À quoi bon vouloir forcer les serrures des raisons d'être ou d'exister dans un monde voué à l'absurde, nous redit l'écrivain qui, dans ses oeuvres, préfère renouveler, en nous, le voeu et l'appétence pour une vie qui se manifeste autrement de façon plus convaincante par la somme des détails et des connivences avec le reste de l'univers qui peuvent se reconnaître en la vie de chacun(e) que par la prétention assez vaine à tendre vers l'ontologique à tout prix. Oubliés, les églises, pasteurs et autres cimetières, puisqu'ils sont bel et bien EN nous et qu'ils n'ont pas tant besoin de se montrer si prompts à prêcher pour de brinquebalantes paroisses.
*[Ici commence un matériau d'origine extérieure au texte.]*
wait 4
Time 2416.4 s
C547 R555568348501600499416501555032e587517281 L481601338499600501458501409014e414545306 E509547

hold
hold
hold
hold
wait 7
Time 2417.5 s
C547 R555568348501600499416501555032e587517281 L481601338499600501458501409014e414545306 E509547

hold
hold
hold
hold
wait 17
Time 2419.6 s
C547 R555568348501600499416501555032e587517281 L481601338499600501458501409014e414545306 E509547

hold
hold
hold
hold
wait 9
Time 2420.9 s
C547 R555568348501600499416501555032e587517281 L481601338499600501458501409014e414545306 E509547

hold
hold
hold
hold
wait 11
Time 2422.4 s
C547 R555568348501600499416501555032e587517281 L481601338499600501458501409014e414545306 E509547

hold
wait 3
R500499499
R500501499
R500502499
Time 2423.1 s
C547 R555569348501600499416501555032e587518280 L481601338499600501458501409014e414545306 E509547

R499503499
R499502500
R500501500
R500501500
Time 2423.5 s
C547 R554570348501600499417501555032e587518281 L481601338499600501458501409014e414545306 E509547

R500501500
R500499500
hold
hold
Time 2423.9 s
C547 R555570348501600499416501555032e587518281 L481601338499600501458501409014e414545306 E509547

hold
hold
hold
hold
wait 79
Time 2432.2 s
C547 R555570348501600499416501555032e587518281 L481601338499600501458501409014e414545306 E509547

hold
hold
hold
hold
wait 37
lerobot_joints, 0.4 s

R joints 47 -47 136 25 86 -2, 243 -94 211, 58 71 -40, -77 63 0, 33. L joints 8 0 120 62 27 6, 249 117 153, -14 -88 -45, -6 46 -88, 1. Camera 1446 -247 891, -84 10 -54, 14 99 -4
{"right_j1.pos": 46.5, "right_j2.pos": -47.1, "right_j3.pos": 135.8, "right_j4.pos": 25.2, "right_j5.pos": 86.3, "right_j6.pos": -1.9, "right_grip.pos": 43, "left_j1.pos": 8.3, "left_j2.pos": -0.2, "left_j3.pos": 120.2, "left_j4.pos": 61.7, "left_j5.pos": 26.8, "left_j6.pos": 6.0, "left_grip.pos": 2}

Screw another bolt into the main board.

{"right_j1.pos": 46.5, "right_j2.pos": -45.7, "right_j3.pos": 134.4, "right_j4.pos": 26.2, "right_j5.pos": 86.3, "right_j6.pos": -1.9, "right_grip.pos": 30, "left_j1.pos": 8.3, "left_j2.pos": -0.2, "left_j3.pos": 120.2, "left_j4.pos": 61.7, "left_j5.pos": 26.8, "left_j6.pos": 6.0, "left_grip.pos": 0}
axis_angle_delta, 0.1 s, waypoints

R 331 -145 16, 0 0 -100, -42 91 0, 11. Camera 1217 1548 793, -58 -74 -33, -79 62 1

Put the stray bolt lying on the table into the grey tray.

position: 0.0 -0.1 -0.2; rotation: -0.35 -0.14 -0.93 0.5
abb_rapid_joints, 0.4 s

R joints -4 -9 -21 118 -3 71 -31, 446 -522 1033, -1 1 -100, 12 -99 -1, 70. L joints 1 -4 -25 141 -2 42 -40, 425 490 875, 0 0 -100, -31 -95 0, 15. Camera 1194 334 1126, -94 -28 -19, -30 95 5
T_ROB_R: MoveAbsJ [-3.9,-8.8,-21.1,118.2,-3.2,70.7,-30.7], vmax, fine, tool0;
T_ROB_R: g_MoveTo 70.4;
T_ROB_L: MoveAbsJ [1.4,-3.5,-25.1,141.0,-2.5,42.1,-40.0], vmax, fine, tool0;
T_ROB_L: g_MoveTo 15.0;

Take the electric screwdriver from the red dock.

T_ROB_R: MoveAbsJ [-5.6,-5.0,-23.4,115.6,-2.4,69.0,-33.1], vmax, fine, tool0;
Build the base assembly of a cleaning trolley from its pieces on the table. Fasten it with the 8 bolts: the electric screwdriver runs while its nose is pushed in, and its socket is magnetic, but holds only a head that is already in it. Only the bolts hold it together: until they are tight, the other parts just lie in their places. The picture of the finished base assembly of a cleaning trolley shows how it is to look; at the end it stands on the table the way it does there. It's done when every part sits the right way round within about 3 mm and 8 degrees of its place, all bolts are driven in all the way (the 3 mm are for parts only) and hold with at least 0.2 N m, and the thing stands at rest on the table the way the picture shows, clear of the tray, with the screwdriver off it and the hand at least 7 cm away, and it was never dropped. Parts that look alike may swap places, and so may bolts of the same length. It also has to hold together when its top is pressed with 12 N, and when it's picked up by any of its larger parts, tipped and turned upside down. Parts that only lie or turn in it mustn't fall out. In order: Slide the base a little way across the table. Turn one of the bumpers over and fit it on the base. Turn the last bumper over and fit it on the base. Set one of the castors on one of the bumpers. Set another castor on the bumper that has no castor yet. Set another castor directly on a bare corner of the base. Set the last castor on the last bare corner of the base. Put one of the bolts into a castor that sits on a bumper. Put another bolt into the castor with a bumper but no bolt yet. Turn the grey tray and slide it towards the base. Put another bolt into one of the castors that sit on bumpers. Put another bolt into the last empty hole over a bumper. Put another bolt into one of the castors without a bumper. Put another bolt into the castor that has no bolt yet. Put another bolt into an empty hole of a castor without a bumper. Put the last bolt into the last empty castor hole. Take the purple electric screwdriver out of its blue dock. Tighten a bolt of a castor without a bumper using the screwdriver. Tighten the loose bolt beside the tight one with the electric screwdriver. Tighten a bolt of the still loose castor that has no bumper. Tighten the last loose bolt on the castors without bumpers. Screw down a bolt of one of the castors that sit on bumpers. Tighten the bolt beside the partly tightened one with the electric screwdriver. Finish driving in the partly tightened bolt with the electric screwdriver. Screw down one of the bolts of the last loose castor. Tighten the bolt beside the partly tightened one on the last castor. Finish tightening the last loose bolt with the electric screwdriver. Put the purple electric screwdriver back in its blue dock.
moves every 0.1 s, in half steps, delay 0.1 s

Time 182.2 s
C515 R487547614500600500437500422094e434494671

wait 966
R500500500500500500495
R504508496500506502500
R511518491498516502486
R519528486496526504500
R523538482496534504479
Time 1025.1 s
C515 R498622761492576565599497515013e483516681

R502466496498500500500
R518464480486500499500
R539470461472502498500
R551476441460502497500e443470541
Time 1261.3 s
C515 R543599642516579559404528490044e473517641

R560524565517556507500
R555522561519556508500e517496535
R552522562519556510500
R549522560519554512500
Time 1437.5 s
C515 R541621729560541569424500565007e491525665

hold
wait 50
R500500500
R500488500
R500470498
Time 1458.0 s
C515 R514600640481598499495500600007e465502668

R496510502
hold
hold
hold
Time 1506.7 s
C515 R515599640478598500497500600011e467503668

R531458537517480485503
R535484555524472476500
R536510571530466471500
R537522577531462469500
Car ce ne sont pas les 500 jours derniers que nous avons tous passés avec le vrai oscillement lancinant d'une épée de Damoclès au-dessus de nos absences de fêtes, qui nous persuaderont du contraire...

Mieux vaut trembler, s'émouvoir avec les vies de Davíð, Sólrún, Jónas, Ágústa, Elísabet ou Kristín, héros malgré eux d'une saga qui planque, à dessein, chez eux, plus ou moins habilement, toute veilléité de déification... : afin qu'ainsi, quoique étrangers à nous-mêmes, ils semblent pourtant nous être déjà décidément familiers.

(1): Sumarljós og svo kemur nóttin, © 2005 Lumière d'été puis vient la nuit, traduit de l'islandais par Eric Boury, © 2020, éditions Grasset

(2): Saga Ástu: Hvert fer maður ef það er engin leið út úr heiminum? (2017) Ásta : où se réfugier quand aucun chemin ne mène hors du monde ?, traduit par Éric Boury, Paris, Éditions Grasset, coll. « En lettres d'ancre », 2018  réédition, © Paris, Gallimard, coll. « Folio », 2019.

(3)Himnaríki og helvíti (2007) - Prix Critiques Libres 2013 dans la catégorie Roman traduit Entre ciel et terre, traduit par Éric Boury, © Paris, Gallimard, coll. « Du monde entier », 2010, réédition, © Paris, Gallimard, coll. « Folio ».